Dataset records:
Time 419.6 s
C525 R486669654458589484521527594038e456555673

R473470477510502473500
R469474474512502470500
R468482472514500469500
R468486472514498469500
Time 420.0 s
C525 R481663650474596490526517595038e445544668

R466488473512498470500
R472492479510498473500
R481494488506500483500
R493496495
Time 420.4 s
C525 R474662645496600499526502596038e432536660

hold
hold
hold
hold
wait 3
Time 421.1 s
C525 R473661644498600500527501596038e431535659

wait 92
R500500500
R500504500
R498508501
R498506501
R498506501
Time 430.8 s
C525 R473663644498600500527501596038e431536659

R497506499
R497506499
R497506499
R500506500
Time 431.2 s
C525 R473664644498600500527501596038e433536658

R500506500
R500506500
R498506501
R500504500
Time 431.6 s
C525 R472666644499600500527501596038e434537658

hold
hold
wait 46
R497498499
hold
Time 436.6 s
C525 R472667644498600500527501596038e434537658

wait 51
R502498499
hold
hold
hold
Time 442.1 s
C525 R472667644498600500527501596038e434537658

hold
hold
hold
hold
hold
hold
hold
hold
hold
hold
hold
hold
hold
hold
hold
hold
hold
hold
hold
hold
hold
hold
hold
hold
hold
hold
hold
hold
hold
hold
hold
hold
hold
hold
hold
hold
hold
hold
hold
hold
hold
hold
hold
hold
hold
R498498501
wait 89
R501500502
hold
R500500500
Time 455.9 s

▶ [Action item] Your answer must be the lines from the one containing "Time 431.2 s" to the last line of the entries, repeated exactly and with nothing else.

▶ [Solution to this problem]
Time 431.2 s
C525 R473664644498600500527501596038e433536658

R500506500
R500506500
R498506501
R500504500
Time 431.6 s
C525 R472666644499600500527501596038e434537658

hold
hold
wait 46
R497498499
hold
Time 436.6 s
C525 R472667644498600500527501596038e434537658

wait 51
R502498499
hold
hold
hold
Time 442.1 s
C525 R472667644498600500527501596038e434537658

hold
hold
hold
hold
hold
hold
hold
hold
hold
hold
hold
hold
hold
hold
hold
hold
hold
hold
hold
hold
hold
hold
hold
hold
hold
hold
hold
hold
hold
hold
hold
hold
hold
hold
hold
hold
hold
hold
hold
hold
hold
hold
hold
hold
hold
R498498501
wait 89
R501500502
hold
R500500500
Time 455.9 s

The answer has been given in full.